Anthony Doerr’s Pulitzer Prize winning novel, All the Light We Cannot See, interweaves the stories of two children, a blind French girl and an orphaned German boy, whose paths collide in occupied France during World War II.  Marie-Laure, a bright, inquisitive, and resourceful girl, lives with her widowed father in Paris, where he works as master locksmith of the Museum of Natural History.  When Marie-Laure goes blind at the age of six, her father builds her a perfect miniature of the city, so that she can memorize and navigate her neighborhood by touch.  Marie-Laure is twelve when the Nazis occupy Paris, forcing her father and her to flee to the walled citadel of Saint-Malo, carrying with them the Museum’s most valuable, most storied, and potentially most dangerous treasure – a blue diamond called the Sea of Flames.  There, haunted by demons both imagined and real, Marie-Laure has to endure the pain and loss of war, choosing again and again between fortitude and despair.

Meanwhile, in an impoverished coal-mining town in Germany, Werner grows up in an orphanage, listening longingly to radio broadcasts, and dreading his future in the mines.  When he turns out to be an engineering prodigy, he future shifts, landing him in an elite but brutal academy for Hitler Youth.  There, he is schooled simultaneously in the technology he loves, and the Fascist ideology he can’t muster enough courage to resist.  Eventually, he is sent out to track the resistance, and forced to confront the horrible human cost of his work.  It’s at the tail end of this journey that his story collides with Marie-Laure’s.
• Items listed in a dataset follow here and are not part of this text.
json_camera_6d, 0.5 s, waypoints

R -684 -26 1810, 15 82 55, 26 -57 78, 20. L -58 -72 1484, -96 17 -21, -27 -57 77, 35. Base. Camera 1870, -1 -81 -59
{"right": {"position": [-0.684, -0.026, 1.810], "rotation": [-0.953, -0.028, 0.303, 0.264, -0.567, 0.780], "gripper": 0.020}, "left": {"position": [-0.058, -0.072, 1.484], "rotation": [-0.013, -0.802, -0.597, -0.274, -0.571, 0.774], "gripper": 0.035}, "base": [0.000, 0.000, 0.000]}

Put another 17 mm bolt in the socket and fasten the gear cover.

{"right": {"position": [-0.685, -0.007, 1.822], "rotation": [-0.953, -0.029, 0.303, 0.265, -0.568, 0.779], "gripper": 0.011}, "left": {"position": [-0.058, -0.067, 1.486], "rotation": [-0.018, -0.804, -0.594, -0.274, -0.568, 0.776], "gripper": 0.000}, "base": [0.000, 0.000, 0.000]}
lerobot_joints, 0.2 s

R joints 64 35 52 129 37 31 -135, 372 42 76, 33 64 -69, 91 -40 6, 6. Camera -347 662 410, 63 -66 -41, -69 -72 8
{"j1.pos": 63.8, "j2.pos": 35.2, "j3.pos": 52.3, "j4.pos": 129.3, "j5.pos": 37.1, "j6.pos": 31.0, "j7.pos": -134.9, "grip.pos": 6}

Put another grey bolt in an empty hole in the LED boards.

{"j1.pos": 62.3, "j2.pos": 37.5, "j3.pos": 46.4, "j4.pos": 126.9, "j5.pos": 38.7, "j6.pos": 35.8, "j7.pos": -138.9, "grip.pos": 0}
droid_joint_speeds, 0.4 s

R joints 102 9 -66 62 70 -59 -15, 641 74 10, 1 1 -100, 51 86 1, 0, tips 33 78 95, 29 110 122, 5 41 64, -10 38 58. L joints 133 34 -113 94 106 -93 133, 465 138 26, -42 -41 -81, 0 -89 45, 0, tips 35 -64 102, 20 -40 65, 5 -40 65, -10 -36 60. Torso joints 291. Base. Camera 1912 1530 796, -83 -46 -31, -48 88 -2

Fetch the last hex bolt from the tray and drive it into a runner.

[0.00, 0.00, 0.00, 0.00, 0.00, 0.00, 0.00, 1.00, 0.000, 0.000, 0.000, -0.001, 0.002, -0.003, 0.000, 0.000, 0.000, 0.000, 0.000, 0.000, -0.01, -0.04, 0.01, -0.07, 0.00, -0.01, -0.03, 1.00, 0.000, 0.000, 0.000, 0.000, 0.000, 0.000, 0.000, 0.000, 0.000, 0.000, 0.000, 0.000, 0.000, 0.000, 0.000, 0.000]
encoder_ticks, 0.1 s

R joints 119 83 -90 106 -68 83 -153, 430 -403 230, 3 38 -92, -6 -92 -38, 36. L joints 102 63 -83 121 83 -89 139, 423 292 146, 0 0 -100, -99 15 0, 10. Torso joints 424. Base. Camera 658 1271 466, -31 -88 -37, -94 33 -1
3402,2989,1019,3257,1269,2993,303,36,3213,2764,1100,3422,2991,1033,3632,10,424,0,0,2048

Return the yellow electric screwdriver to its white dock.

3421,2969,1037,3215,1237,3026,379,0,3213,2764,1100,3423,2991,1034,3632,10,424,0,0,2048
Written mostly in the present tense, in short, gorgeously wrought chapters rich in detail and metaphor, Doerr’s novel is at once lyrical and suspenseful.  Marie-Laure’s blindness is convincingly portrayed, as is the political, social, and cultural devastations of war.  Doerr’s pacing is so skillful that readers will be tempted to read fast toward the novel’s satisfying climax -- but that would be a mistake.  Line by line and chapter by chapter, Doerr’s rich, textured prose deserves to be savored.  Like the elaborate puzzle boxes Marie-Laure’s father handcrafts for her birthdays, All the Light We Cannot See best yields its treasures slowly, one tiny lock and key at a time.